Seeing, hearing, smelling, savor, feeling, knowing is not just a flair or a propensity; it is a discipline. The implement of the commerce can be a diary or journal or notebook.
You might think of the notebook, as Lydia Davis does, as a kind of externalized mind. “My journal as my other imagination, what I sometimes know, what I once knew, ” she writes, in Essays: One. “I consult my other memory and I be understood that although I do not know a certain thing at present, I once knew it; there it is in my other mind.”
Or you might share Patti Smith’s experience, as a notebook being the dwelling to endless variations of the same sections. From M Train: “Then there are the scores of notebooks, their contents calling–confession, discovery, endless alterations of the same paragraphs–and batches of napkins scrawled with incomprehensible rants.”
Or maybe the diary you remain is home to an adamant I, in true-life Joan Didion fashion. From “On Keeping a Notebook” 😛 TAGEND
But our notebooks present us apart, for nonetheless dutifully we record what we see around us, the common denominator of all we see is always, transparently, shamelessly, the stubborn “I.” We are not talking here about the kind of notebook that is patently for public uptake, a structural pride for binding together a series of elegant pensees; we are talking about something private, about parts of the mind’s string too short to use, an indiscriminate and unreliable assemblage with definition only for its maker.
When I was a child I restrained a diary of sorts–blank bibles the sheets of which I waterlogged with watercolour, then wrote into the ripples the starts of lavender poems.
When I was a young lady I began diary-ing the words collected from the writers who had exercised them–Ben Fountain’s draggled and furze and logy; Patricia Hampl’s hieratic and vatic; Alan Bennett’s equerries and chivvied and glabrous; Annie Dillard’s apostatized and thigmotropic.

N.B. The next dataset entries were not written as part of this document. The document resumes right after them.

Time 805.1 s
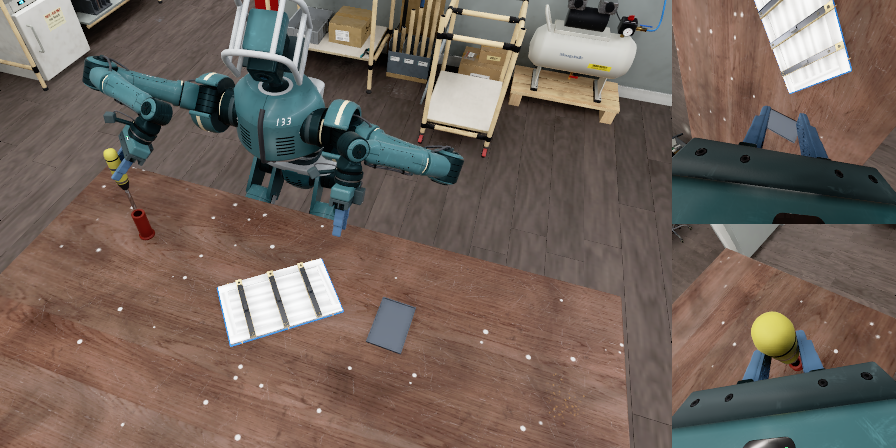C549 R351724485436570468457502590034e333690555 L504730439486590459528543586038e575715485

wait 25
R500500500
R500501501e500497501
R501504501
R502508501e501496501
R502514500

When I wasn’t well for a long time, I continued a diary thickened with excerpts from designers, decorators, makes, as if they could speak for me, my humor, my journey, and for that period of time, they did 😛 TAGEND
“When we improve, let us considered that we build forever.”( John Ruskin)

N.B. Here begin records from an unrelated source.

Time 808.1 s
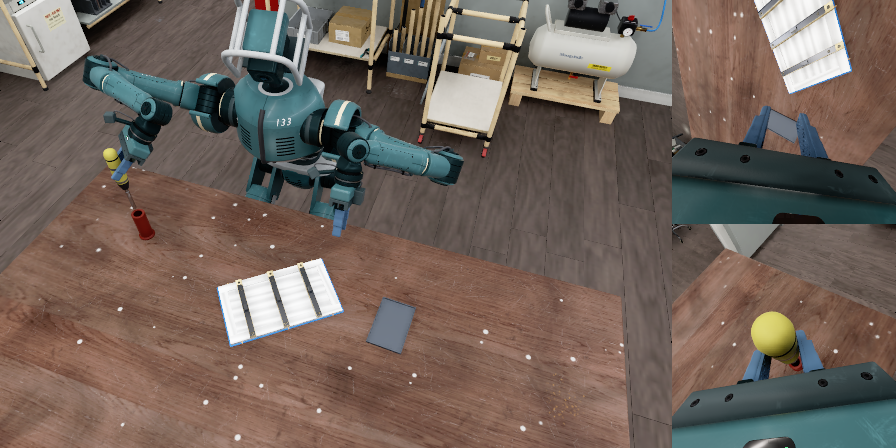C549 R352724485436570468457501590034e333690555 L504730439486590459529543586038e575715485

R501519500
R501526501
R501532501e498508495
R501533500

“We could speak of every project as if were an unfinished love affair: it is most beautiful before it ends.”( Aldo Rossi)
“Should we not try to find our own style? ”( Karl Friedrich Schinkel)
I have diaries that record the drawing of my narratives, and journals that started with the hope of making a story, with admonitions to myself, which were not heeded: “Not style, articulation. Not spokesperson, story. Not narrative, but an existential blare. What alive is. What losing is. Why the word that obstructs bleeding is desperate.”
What happened to that story? How did I lose the tail of my own sorrow?
And I have photos, I should say, because I think this is important, thousands of images, that stop my consider intact until I find my pen and my gazette and mantle in, pattern, write again, improve the words. A few videos that facilitate me move the movements of a moment. A few audio excerpts of required sound.
There are no diary conventions, but there is, now, specific suggestions: That our witnes, our hearing, our reek, our tasting, our feeling, our knowing, our prowess of our times will be sharper, truer, more alive when we have a journal of some kind nearby, a place that differentiates the recognize, the attitude, the moment.
I’m looking or listening so that I might somehow record this, you might say to yourself, and because you have entrusted yourself with its own responsibility, because a pen or paper or iPhone Document or the iPad or a typewriter await you, you are naturally going to work harder at examining and hearing. You are going to extend your interrupt. You are going to ask yourself questions. You are going to watch those castles and wonder, really, what the word is for that light symphony of wings. You are going to enter into a moment so that are able to create it up to language and to fib when the time is finally right.
Note from Jane: If you experienced this affix, be sure to check out We Are the Words: The Master Memoir Class by Beth Kephart.